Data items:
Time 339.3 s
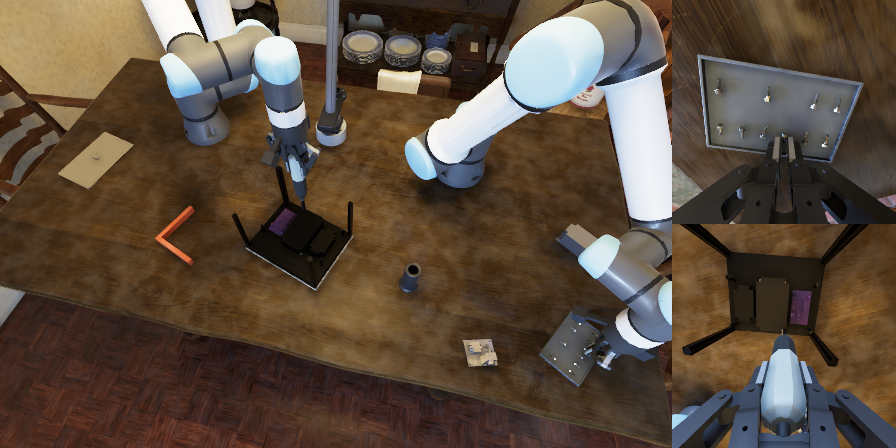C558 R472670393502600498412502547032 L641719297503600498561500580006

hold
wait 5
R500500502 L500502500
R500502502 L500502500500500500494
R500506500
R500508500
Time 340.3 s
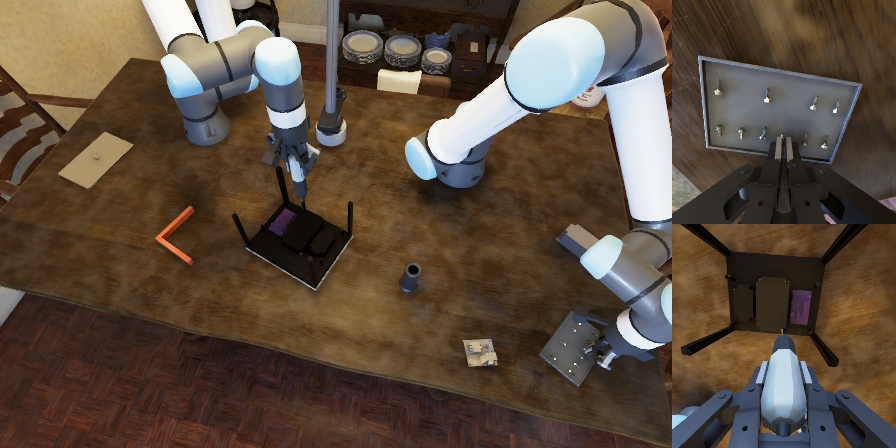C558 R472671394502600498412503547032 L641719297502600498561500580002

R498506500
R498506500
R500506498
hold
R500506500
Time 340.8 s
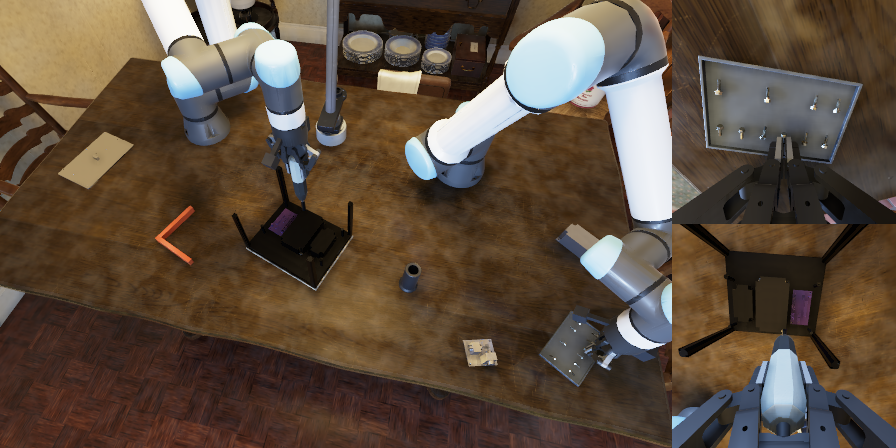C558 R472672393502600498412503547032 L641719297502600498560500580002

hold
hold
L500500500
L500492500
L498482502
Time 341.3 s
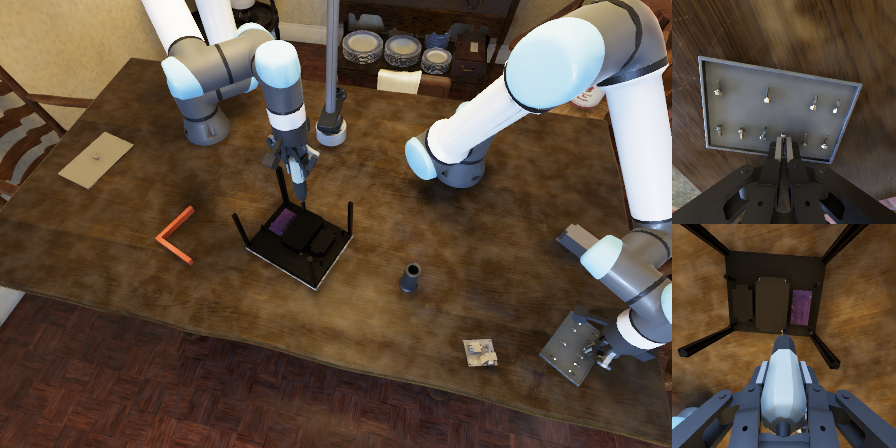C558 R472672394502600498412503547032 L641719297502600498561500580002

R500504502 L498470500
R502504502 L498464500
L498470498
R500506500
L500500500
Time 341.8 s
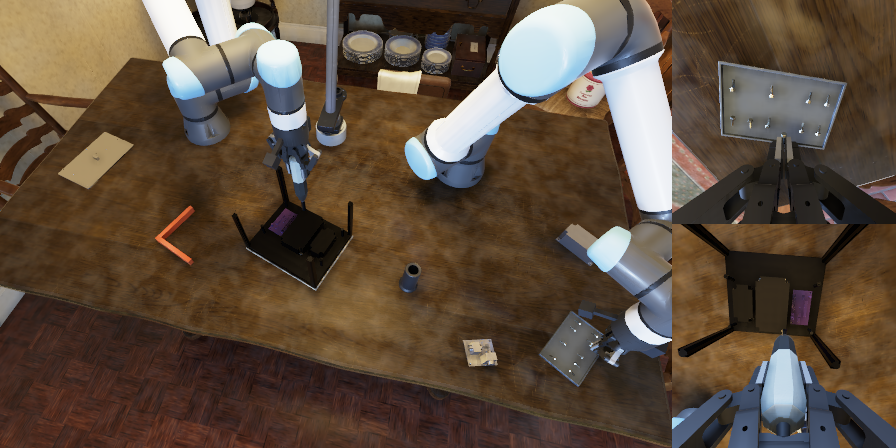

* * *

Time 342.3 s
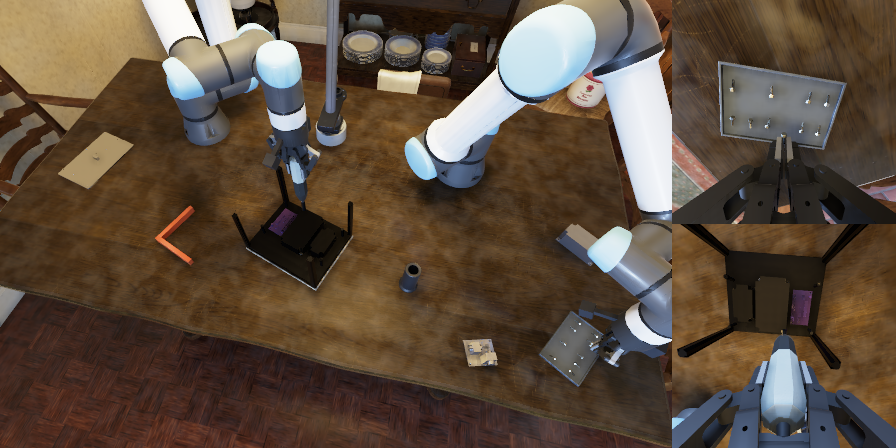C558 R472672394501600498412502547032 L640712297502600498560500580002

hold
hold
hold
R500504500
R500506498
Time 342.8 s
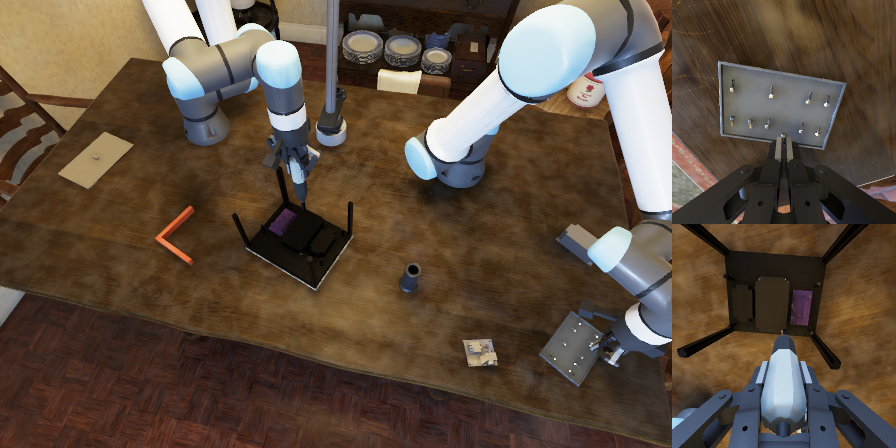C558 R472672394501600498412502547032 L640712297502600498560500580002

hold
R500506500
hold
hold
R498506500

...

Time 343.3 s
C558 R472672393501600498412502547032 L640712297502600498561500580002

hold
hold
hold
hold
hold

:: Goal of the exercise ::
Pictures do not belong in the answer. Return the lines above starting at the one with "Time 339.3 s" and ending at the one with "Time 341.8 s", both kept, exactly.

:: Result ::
Time 339.3 s
C558 R472670393502600498412502547032 L641719297503600498561500580006

hold
wait 5
R500500502 L500502500
R500502502 L500502500500500500494
R500506500
R500508500
Time 340.3 s
C558 R472671394502600498412503547032 L641719297502600498561500580002

R498506500
R498506500
R500506498
hold
R500506500
Time 340.8 s
C558 R472672393502600498412503547032 L641719297502600498560500580002

hold
hold
L500500500
L500492500
L498482502
Time 341.3 s
C558 R472672394502600498412503547032 L641719297502600498561500580002

R500504502 L498470500
R502504502 L498464500
L498470498
R500506500
L500500500
Time 341.8 s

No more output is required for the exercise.